Listed as defendants in the suit are the president, the attorney general of the federation, INEC, the internal affairs minister, JAMB, NECO, WAEC, the National Business and Technical Examination Board, Council of Legal Education and the Ministry of Education.

At Wednesday’s hearing, counsel to the plaintiff, Benjamin Amaefule, told the court that his client was only seeking to enforce his fundamental right to freedom of education and freedom to participate in elections.

Mr Amaefule told the court that his client was seeking, among others, a declaration that the schedule of elections in Nigeria on Saturdays, the Sabbath day, violated his fundamental right to freedom of worship.

“It is also a violation of conscience, profession and free practice of faith and right to participate freely in the government of the applicant and that of entire members of the Seventh-day Adventist Church, Nigeria,” Mr Amaefule explained.

He maintained that fixing examinations and elections on the “Sabbath day of the Lord” was also a violation of the right to freedom of education of the applicant and the members of the Seventh-day Adventist Church Nigeria.

The plaintiff asked the court for some relief, including a declaration that the actions of the 5th to 8th respondents fixing examinations on Saturdays, a “Sabbath day of the Lord,” was unconstitutional.

“It is a violation of the fundamental rights of freedom of conscience, profession and free practice of faith of the members of the Seventh-day Adventist Church Nigeria,” he stressed.

He prayed the court for an order restraining INEC from further violating the rights of the Seventh-day Adventist Church members by holding elections on Saturdays.

Mr Amaefule also mentioned that in the alternative, the court should order INEC to “mark out a different day for the members of the church to participate in their own election if the INEC cannot schedule and hold the elections on a day” other than on Saturdays.

He also sought an order restraining the 5th to 8th respondents from scheduling and conducting compulsory public examinations on Saturdays without making an option for the members of the Seventh-day Adventist Church to write their exams on days other than Saturdays, including an order mandating the 10th respondent to cease from conducting any academic programme or activities on Saturdays, “the Sabbath day of the Lord” without giving members of the Seventh-day Adventist Church a different day to participate in such academic activities by itself or through any of its department.

The plaintiff also asked the court to make an order mandating the first and second respondents (the president and the AGF) to declare Saturdays as public holidays like Sundays are public holidays.

Moreover, he insisted that Sunday was the first day of the week while Saturday was the seventh day of the week, hence the Sabbath day.

Responding on behalf of the president and the AGF, Maimuna Shiru told the court that she filed a 17-paragraph affidavit on behalf of her client in opposition to the suit.

She prayed the court to dismiss the suit for lacking in merit.

For his part, counsel to WAEC, Friday Chorio, argued that Nigeria was a circular state as it had not adopted any religion as its own. According to Mr Chorio, the constitution provides that Nigeria shall not adopt any religion as its own.

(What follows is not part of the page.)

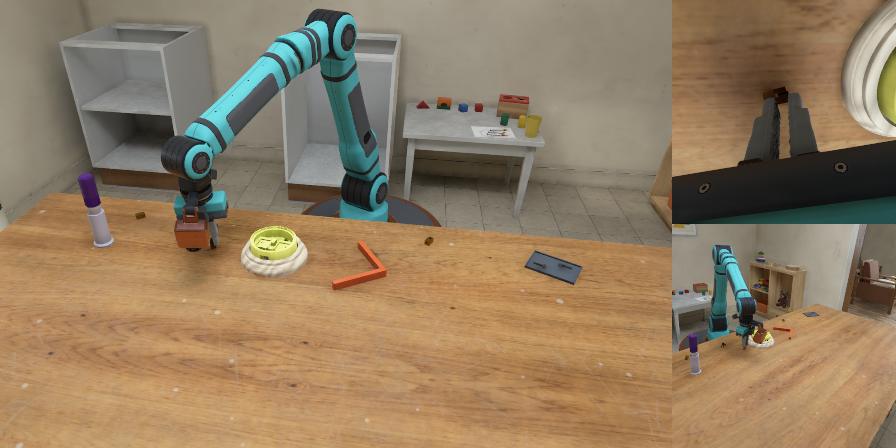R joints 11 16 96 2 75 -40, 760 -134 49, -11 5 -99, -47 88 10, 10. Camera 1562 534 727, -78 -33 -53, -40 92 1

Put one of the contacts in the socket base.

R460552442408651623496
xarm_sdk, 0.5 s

“In this circumstance, the plaintiff is seeking for an interpretation of the law that Saturday should be fixed as a holy day for the Seventh-day Adventist church. We have so many laws that provide for holidays. Section 4 of the Public Holiday Act provides and declares Sunday as a public holiday, so government activities cannot take place on Sundays.

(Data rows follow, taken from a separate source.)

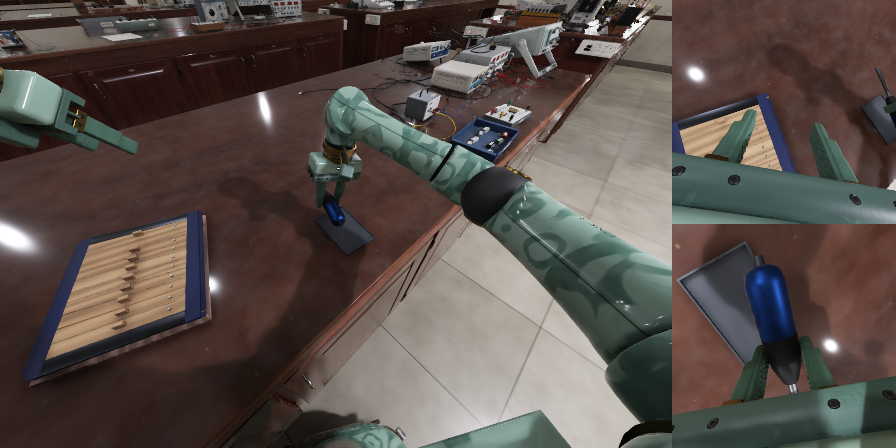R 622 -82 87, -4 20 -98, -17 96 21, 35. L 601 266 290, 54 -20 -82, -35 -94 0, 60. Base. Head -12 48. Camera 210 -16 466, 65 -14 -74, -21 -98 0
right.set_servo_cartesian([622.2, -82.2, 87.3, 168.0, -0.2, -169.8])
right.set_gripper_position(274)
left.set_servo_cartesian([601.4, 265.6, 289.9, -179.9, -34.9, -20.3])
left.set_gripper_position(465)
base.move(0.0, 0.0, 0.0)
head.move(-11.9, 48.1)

“Anybody can adopt Sunday as his or her own holiday, so you cannot come to court and ask the court to declare Saturday as a public holiday,” Mr Chorio argued.

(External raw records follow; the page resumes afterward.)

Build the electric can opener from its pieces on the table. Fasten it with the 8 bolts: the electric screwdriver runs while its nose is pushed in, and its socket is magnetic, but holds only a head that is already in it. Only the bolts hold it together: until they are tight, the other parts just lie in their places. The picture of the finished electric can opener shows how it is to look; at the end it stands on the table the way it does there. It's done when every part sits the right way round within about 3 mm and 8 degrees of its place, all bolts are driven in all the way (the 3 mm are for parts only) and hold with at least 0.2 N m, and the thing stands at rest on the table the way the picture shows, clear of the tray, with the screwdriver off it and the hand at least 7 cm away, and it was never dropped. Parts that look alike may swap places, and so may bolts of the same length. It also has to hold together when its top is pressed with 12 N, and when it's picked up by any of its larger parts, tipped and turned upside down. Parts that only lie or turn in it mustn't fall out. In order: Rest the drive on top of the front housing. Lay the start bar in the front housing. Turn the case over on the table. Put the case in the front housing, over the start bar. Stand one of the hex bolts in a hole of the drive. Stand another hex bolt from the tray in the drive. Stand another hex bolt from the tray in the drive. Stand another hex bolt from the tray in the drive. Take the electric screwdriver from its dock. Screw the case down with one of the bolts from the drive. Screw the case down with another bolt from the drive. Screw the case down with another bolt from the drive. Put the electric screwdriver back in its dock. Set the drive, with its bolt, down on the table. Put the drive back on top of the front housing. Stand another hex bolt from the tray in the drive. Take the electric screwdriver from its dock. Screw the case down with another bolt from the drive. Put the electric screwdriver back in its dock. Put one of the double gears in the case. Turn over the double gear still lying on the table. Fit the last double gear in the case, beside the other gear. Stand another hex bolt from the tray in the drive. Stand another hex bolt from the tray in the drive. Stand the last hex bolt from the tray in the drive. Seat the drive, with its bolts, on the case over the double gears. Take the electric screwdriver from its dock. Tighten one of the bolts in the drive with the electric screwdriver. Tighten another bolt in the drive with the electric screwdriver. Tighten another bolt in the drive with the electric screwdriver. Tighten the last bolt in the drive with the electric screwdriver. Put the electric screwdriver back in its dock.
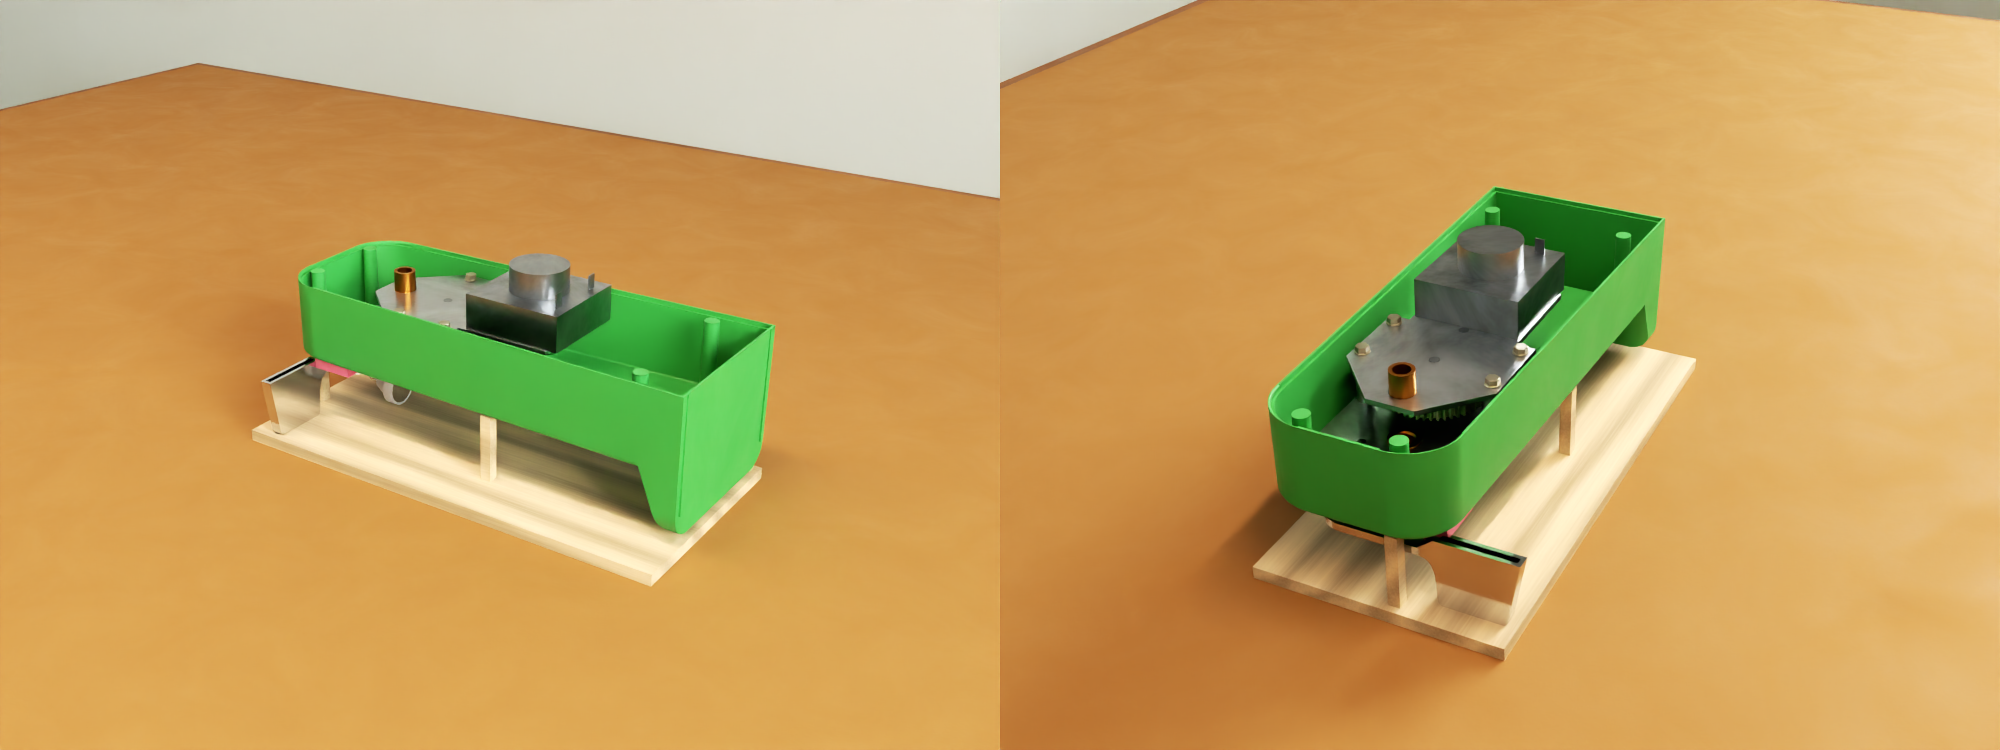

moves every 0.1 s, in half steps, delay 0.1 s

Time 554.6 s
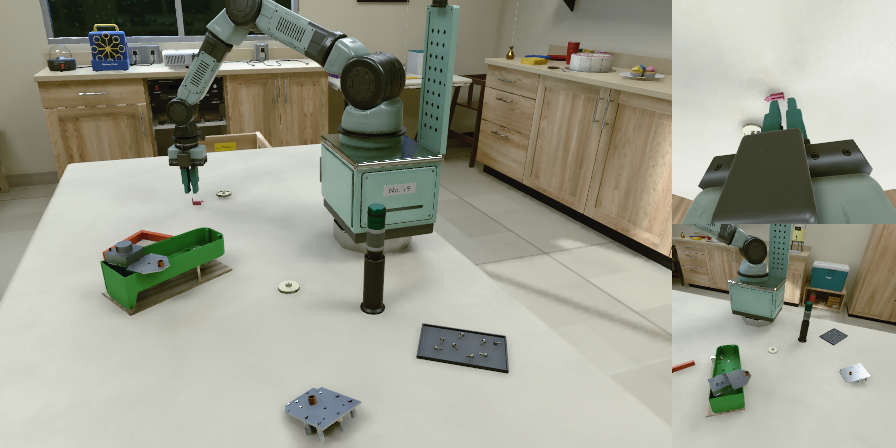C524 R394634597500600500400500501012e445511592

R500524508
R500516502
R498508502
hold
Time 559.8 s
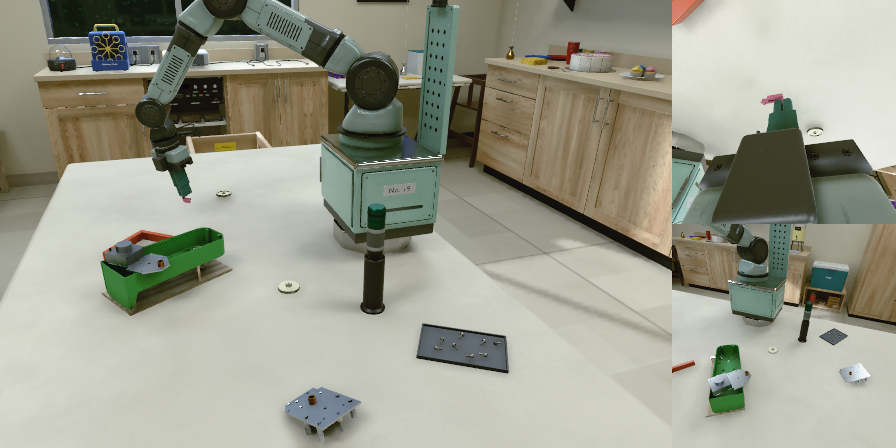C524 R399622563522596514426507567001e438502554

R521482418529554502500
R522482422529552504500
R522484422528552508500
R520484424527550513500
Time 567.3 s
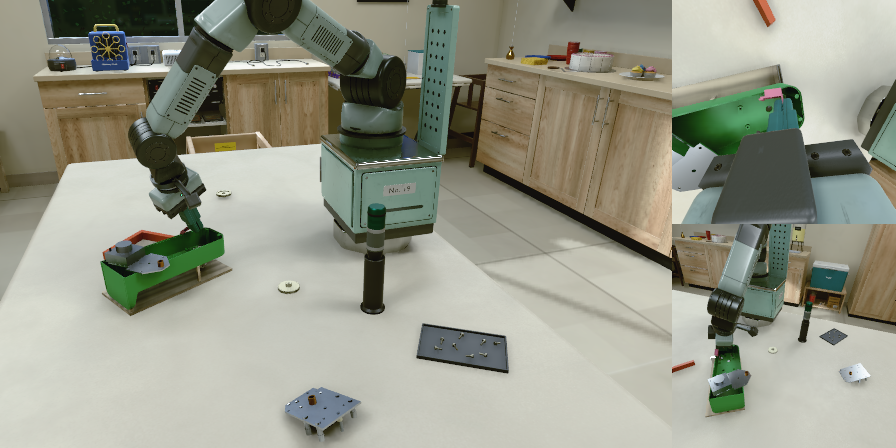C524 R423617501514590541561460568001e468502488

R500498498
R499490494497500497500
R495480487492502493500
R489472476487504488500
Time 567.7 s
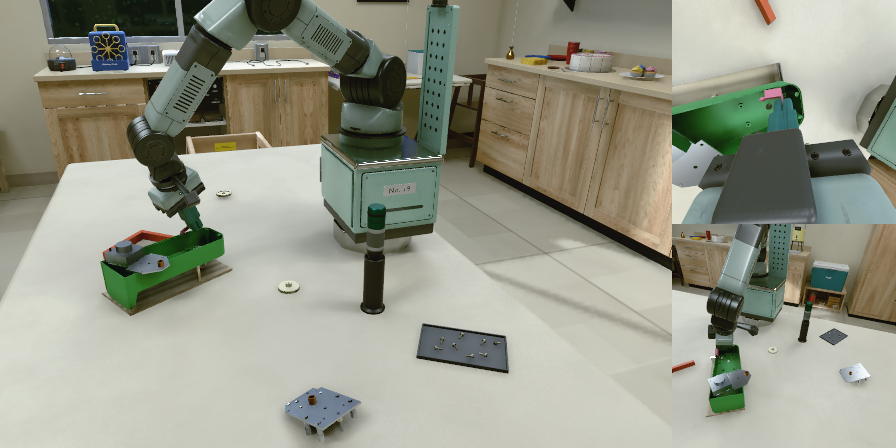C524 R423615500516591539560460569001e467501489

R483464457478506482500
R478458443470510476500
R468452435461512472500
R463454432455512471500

For JAMB, Safinat Lamidi told the court that she filed a preliminary objection, praying the court to dismiss the suit as it lacked the jurisdiction to entertain it.

The internal affairs minister, INEC, NECO, National Business and Technical Board, Council for Legal Education and the Ministry of Education were absent in court as no counsel announced an appearance on their behalf.

However, the judge, having confirmed that they were duly notified of the hearing date, proceeded to hear the matter and subsequently fixed March 20 for judgment.